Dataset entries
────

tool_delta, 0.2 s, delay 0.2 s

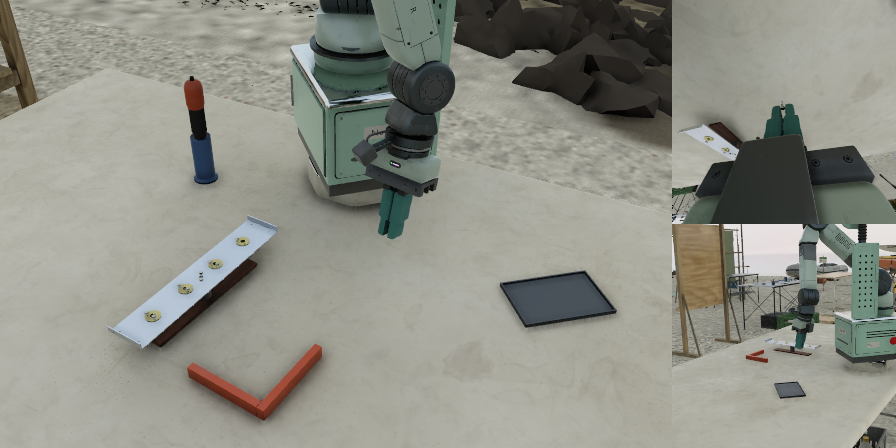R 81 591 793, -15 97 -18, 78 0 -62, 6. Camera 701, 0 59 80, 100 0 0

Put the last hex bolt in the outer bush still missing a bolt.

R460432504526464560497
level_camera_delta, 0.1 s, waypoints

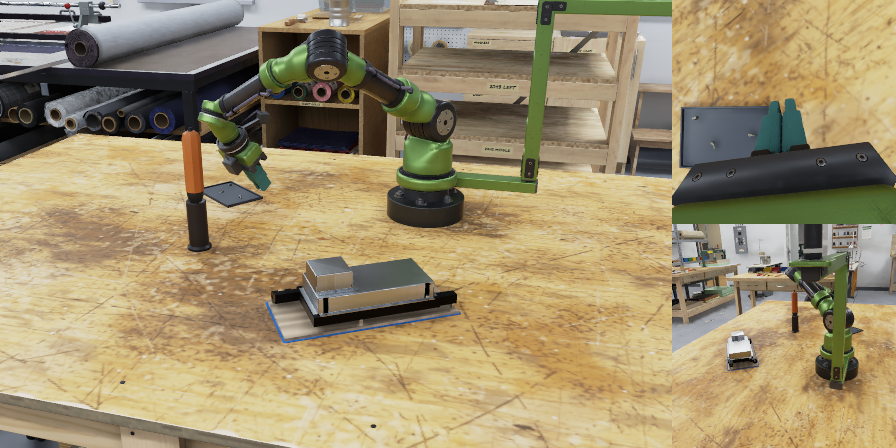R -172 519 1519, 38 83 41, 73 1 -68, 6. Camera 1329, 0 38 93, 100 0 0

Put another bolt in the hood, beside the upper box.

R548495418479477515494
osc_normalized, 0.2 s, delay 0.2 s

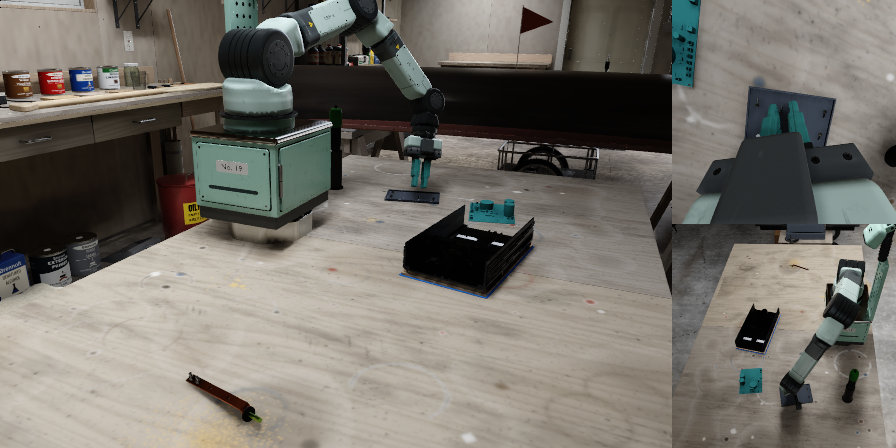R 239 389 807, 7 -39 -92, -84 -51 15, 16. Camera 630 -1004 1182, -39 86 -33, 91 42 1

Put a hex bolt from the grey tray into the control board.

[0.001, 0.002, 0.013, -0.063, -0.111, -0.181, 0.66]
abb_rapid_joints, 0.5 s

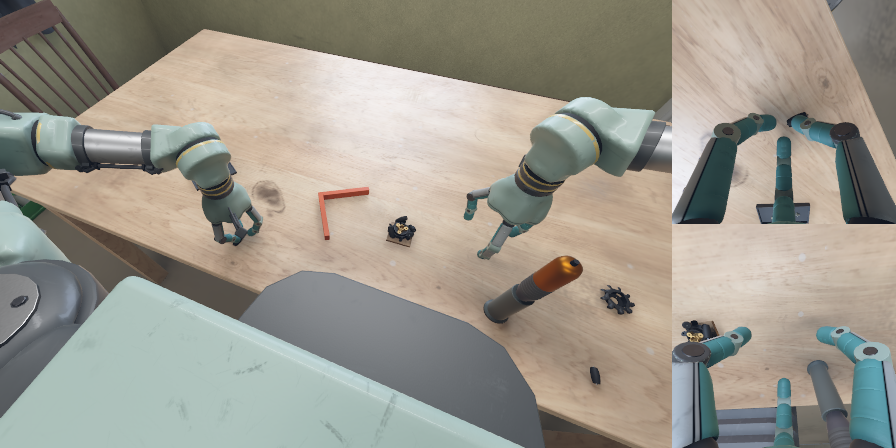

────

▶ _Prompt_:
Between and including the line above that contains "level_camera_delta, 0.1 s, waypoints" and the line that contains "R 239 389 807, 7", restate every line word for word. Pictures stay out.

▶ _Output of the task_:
level_camera_delta, 0.1 s, waypoints

R -172 519 1519, 38 83 41, 73 1 -68, 6. Camera 1329, 0 38 93, 100 0 0

Put another bolt in the hood, beside the upper box.

R548495418479477515494
osc_normalized, 0.2 s, delay 0.2 s

R 239 389 807, 7 -39 -92, -84 -51 15, 16. Camera 630 -1004 1182, -39 86 -33, 91 42 1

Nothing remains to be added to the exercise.